Sarah Ferguson, the Duchess of York sold a Belgravia townhouse for £3.85 million. This relates to a transaction which involved experts and was rather difficult. It costs roughly €4.50 million euros. The sale indicates that the sales of ultra-prime properties in London are becoming slower in August 2025 owing to rising borrowing costs, changes in tax policy and different behaviours of buyers.
High-Profile Sale Below Purchase Price
The Duchess attended her £4.25 million home bought in 2022. According to the Sunday Times, the property was next to Eaton Mews North, one of Belgravia’s finest streets. As part of a family investment plan, she bought the property for her daughters, Princess Beatrice and Princess Eugenie.
However, sources say she sold it to the tenant now occupying the space. The seller of the house bought from a promoter. She sells her product at a price that is lower than the cost price but which allows him to make a good profit. A representative stated that the sale proceeds will go towards the asset creation of new projects. They share almost equal holding in the company.
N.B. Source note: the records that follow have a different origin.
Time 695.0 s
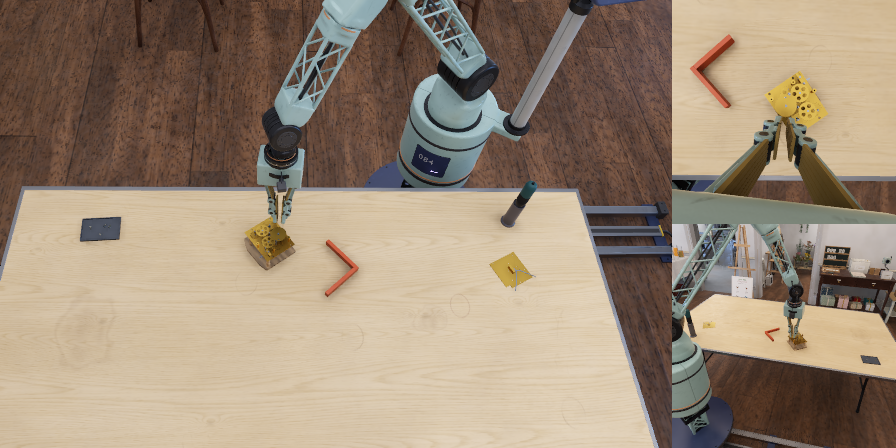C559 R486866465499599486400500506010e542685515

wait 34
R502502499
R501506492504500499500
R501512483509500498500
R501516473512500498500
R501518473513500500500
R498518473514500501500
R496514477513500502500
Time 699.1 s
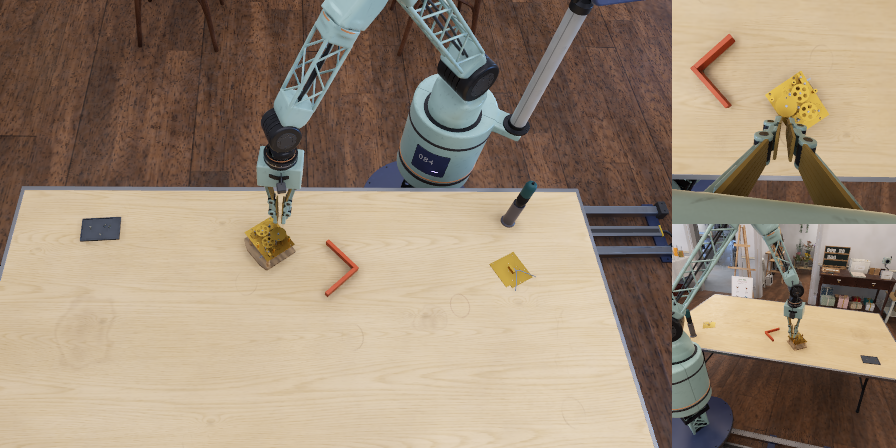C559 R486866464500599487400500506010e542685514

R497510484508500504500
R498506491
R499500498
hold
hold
The family members should hold shares in proportion to their investments in the company.
London’s Prime Market Under Pressure
Ferguson’s move comes as property values and transaction volumes continue to contract across Prime Central London. This trend has continued to develop. As per Savills, for the past twelve-month period, prime central London’s average prices have dropped by 3.7 percent. They have decreased by 22.4% from the peak in 2014. Knight Frank, an estate agent, is foreseeing another 3.2% decline in the period until August 2025. Sales volumes have also fallen. According to LonRes, the number of overall deals was down 24% in August year-on-year. Meanwhile, super-high-end sales (sales over £5 million) were down 35%. It indicates a decrease in demand for luxury items and services.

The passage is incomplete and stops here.